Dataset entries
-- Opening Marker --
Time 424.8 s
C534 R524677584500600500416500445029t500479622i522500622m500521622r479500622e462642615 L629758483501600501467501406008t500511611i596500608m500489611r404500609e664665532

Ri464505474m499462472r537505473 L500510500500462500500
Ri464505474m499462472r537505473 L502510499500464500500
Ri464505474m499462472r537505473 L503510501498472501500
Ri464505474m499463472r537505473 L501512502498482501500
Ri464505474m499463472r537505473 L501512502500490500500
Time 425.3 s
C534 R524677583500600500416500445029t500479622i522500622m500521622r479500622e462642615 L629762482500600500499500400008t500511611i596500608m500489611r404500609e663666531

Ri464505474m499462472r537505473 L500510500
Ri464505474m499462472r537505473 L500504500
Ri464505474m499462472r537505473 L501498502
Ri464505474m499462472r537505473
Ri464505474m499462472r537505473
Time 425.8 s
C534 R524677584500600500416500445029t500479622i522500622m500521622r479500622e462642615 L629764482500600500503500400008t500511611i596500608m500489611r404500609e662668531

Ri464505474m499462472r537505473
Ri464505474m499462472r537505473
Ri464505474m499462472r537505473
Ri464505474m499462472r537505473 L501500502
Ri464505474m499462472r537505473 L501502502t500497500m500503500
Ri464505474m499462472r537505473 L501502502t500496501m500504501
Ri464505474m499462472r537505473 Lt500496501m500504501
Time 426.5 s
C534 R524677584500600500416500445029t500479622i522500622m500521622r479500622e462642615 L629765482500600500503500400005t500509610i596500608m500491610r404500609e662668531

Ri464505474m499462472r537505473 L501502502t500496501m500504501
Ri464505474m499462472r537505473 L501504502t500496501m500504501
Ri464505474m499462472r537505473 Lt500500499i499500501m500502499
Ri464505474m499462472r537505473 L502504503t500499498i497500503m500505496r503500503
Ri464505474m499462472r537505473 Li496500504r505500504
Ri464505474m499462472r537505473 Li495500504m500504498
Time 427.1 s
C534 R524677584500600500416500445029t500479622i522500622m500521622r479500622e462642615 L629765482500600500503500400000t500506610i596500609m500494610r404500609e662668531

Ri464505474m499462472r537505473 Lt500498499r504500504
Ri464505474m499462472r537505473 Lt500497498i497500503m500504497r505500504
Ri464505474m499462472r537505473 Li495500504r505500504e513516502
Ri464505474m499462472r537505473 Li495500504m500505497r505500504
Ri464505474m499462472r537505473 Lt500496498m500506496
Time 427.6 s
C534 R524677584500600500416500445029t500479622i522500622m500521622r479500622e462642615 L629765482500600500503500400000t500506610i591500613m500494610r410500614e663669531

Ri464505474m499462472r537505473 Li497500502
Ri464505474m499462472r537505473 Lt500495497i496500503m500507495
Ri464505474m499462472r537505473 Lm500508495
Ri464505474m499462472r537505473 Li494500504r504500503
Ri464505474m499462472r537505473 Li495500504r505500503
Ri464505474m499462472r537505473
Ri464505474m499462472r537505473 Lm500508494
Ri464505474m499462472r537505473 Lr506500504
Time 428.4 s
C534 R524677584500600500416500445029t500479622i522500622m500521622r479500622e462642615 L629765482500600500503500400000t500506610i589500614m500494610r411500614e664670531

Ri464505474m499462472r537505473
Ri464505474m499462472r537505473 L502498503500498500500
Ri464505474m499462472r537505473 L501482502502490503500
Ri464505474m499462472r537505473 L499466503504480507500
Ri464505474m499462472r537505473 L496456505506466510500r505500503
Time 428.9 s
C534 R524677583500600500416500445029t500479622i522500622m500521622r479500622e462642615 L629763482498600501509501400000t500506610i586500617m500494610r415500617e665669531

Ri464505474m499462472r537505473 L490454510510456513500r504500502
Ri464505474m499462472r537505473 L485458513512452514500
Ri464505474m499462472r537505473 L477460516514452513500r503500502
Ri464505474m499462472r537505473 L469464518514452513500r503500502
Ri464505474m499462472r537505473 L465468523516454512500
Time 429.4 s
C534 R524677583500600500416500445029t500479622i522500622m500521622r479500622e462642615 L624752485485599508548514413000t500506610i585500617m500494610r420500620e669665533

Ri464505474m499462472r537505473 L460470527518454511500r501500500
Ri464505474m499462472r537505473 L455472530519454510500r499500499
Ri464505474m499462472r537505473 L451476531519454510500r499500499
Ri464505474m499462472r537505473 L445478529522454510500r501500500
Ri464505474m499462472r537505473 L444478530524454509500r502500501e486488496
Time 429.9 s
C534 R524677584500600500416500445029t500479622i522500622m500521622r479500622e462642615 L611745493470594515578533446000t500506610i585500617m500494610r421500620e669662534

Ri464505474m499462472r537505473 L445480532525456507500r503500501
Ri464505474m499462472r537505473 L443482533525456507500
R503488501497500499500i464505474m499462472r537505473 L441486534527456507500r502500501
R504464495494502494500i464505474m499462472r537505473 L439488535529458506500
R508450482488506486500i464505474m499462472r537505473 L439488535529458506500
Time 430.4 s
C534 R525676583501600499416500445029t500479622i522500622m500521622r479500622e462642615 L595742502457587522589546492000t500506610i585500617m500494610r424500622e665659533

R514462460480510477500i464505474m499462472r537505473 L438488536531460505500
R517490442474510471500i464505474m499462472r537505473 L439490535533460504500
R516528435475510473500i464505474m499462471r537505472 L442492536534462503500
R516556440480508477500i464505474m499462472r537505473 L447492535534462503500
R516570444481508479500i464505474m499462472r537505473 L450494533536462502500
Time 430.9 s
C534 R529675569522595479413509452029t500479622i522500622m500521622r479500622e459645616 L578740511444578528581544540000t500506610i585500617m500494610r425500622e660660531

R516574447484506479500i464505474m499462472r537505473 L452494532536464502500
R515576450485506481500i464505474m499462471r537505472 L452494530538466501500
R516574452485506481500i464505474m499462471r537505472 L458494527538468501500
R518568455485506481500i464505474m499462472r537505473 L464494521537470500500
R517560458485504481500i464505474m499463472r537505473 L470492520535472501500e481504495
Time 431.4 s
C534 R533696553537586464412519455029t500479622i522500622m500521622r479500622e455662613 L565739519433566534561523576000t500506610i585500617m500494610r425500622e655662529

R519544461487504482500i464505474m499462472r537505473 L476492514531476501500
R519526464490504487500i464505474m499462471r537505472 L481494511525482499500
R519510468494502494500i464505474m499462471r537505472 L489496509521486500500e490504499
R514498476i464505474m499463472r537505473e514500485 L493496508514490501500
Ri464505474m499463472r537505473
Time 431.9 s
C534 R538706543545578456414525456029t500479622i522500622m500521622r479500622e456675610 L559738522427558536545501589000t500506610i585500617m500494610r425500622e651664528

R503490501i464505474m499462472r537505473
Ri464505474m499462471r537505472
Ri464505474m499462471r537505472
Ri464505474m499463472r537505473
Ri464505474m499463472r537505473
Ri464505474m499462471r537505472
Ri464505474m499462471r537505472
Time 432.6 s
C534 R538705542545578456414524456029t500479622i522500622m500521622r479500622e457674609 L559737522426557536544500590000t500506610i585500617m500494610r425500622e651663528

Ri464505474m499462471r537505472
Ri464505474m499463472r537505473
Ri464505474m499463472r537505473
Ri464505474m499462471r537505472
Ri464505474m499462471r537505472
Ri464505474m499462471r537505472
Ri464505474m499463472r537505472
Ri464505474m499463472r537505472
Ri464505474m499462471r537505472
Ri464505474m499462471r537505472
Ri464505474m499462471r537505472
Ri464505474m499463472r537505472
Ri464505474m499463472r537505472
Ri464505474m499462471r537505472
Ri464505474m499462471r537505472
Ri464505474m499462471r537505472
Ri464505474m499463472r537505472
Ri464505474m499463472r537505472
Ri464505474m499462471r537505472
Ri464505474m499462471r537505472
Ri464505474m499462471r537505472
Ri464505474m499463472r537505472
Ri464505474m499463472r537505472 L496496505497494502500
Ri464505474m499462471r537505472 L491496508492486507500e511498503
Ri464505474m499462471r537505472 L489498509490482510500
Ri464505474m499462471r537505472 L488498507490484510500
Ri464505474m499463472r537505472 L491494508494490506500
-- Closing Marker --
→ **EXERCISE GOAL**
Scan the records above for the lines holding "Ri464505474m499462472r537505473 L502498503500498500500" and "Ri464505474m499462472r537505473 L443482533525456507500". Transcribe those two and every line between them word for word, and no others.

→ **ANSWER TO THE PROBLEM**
Ri464505474m499462472r537505473 L502498503500498500500
Ri464505474m499462472r537505473 L501482502502490503500
Ri464505474m499462472r537505473 L499466503504480507500
Ri464505474m499462472r537505473 L496456505506466510500r505500503
Time 428.9 s
C534 R524677583500600500416500445029t500479622i522500622m500521622r479500622e462642615 L629763482498600501509501400000t500506610i586500617m500494610r415500617e665669531

Ri464505474m499462472r537505473 L490454510510456513500r504500502
Ri464505474m499462472r537505473 L485458513512452514500
Ri464505474m499462472r537505473 L477460516514452513500r503500502
Ri464505474m499462472r537505473 L469464518514452513500r503500502
Ri464505474m499462472r537505473 L465468523516454512500
Time 429.4 s
C534 R524677583500600500416500445029t500479622i522500622m500521622r479500622e462642615 L624752485485599508548514413000t500506610i585500617m500494610r420500620e669665533

Ri464505474m499462472r537505473 L460470527518454511500r501500500
Ri464505474m499462472r537505473 L455472530519454510500r499500499
Ri464505474m499462472r537505473 L451476531519454510500r499500499
Ri464505474m499462472r537505473 L445478529522454510500r501500500
Ri464505474m499462472r537505473 L444478530524454509500r502500501e486488496
Time 429.9 s
C534 R524677584500600500416500445029t500479622i522500622m500521622r479500622e462642615 L611745493470594515578533446000t500506610i585500617m500494610r421500620e669662534

Ri464505474m499462472r537505473 L445480532525456507500r503500501
Ri464505474m499462472r537505473 L443482533525456507500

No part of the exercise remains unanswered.